Best Of

Best Podcast: SpoKast

Best Podcast: SpoKast
Daniel Walters photo
FROM LEFT: SpoKast co-hosts Brennon Poynor, Andrea Williams and Nate Martin.

You could say that SpoKast winning Best Podcast was about quality, about personality and charisma, about the chemistry the three hosts have, about the way they capture what's so great about Spokane. But you could also credit something that's as much a part of podcasting as murder mysteries and mattress ads: shameless self-promotion! An entire special episode of the SpoKast was titled "PSA #VoteForMe," all about how you loyal SpoKast listeners should definitely vote for SpoKast as your "favorite, best, greatest local podcast."

It was marketing. But marketing works. After all, while SpoKast co-host Nate Martin works at Bliss Hair Studio, the other two hosts, Brennon Poynor and Andrea Williams, both work for the Woodshop, a local marketing agency.

In one sense, SpoKast operates as your typical hang-out show, a shaggy space where a couple of affable friends riff on the news together and share their thoughts. Think of it as the millennial version of a morning radio show like Dave, Ken & Molly.

Martin describes Poynor as the technically savvy but "deliciously awkward" and himself as irreverent, a tad racy and sometimes dumb.
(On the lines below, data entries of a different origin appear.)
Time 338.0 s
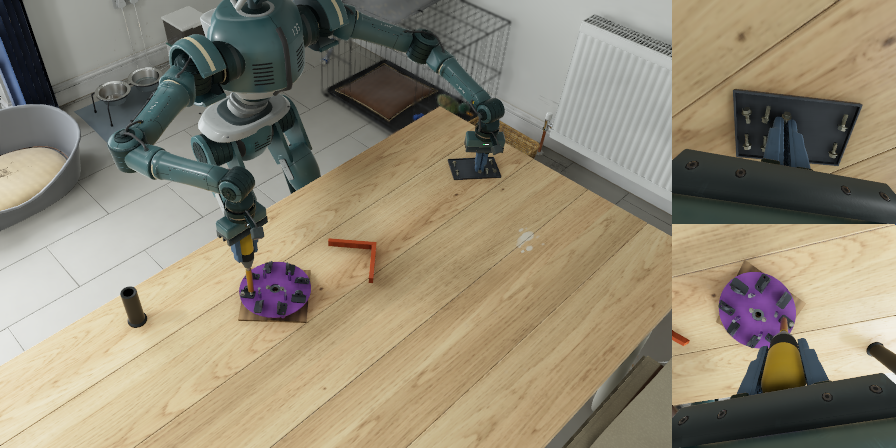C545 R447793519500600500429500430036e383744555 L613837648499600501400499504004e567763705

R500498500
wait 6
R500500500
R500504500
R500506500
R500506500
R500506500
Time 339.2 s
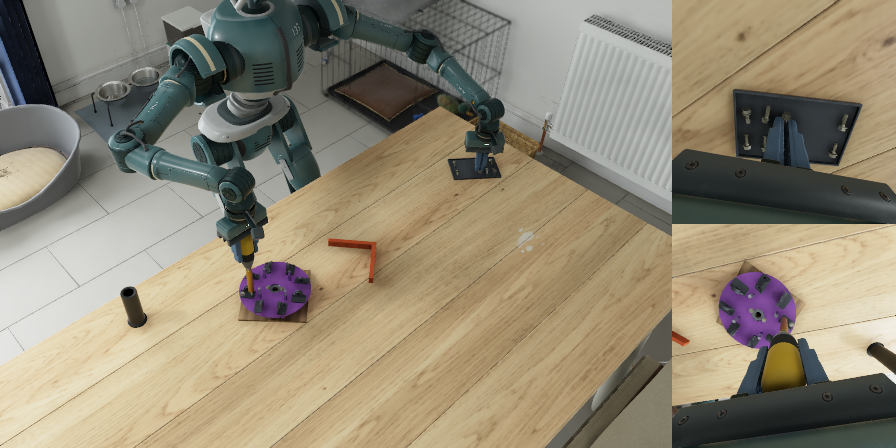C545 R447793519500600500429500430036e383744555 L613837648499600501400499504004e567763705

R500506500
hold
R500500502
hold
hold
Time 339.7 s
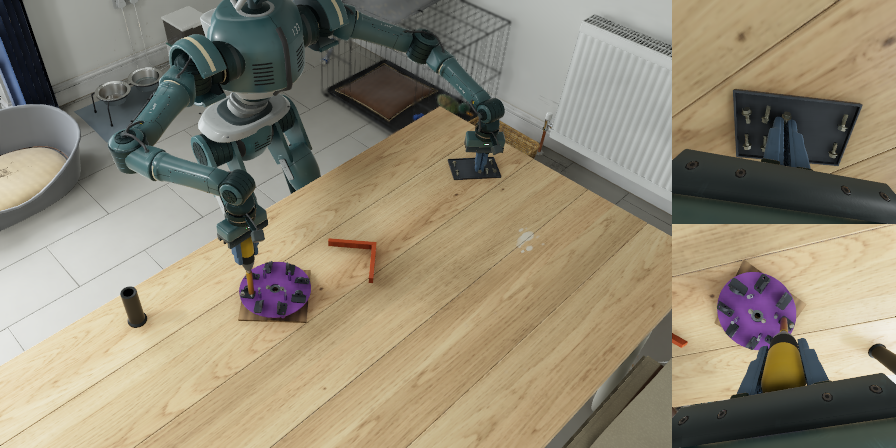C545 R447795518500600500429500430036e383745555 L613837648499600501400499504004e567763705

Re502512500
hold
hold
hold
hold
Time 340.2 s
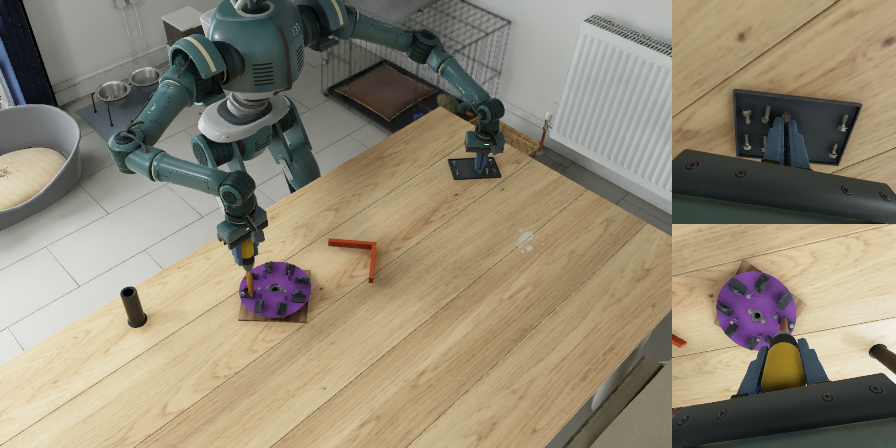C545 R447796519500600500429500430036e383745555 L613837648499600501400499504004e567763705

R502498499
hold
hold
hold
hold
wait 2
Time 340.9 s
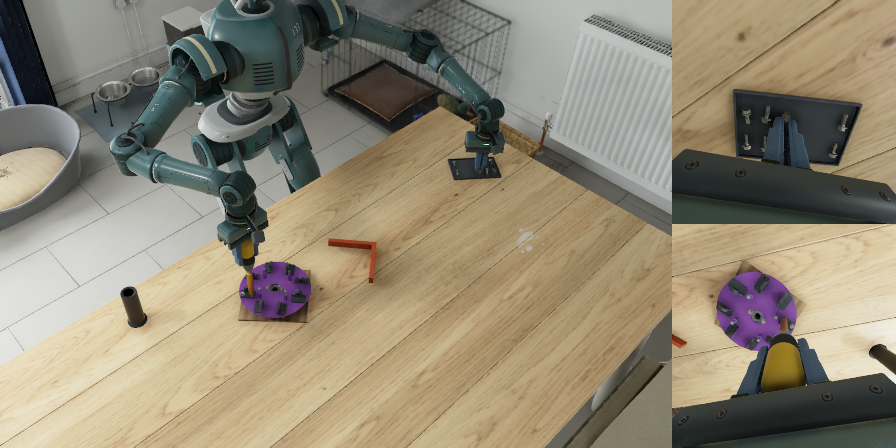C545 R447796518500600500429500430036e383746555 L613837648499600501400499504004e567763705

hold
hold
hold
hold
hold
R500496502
Williams, who has 13 years of radio experience, is the one with the bubbly personality and the very loud, very exuberant laugh.

Poynor says, "We've had multiple comments about Andrea's laugh and how much they love it —"

"— or how much they hate it," Martin interjects.

Over a decade ago, Williams ran a local music blog that covered the launch of an up-and-coming music and art event called Terrain. It's fitting then that SpoKast hosted Terrain co-founders Luke Baumgartner and Ginger Ewing as their first real guests.

Podcasts are what blogs were a dozen years ago: A way for people who truly love talking about a thing — or a place — to come together and share what makes it special.

Sometimes their experiments fail. When SpoKast recorded a "high AF" special to celebrate getting 420 fans on Instagram, the result was such a mess they ended up pulling the episode. But other times, like when they interviewed Lilac City Live host Ryan Tucker, it crackles with a kind of enthusiasm about what Spokane offers.

"[The goal] is just to shine the light and recognize the community and the magic of the city," Williams says. "If you get your ass outside of your house and you go be social, there's something to do every single night."

So, yeah, SpoKast is marketing. It's just they really believe in their product, and their product is Spokane. They want to go beyond #SpokaneDoesntSuck hashtags and showcase all the cool things that make Spokane great.

Fittingly, that's also what Terrain is about. That's what Lilac City Live is about. Hell, that's the Inlander Best Of is about, too.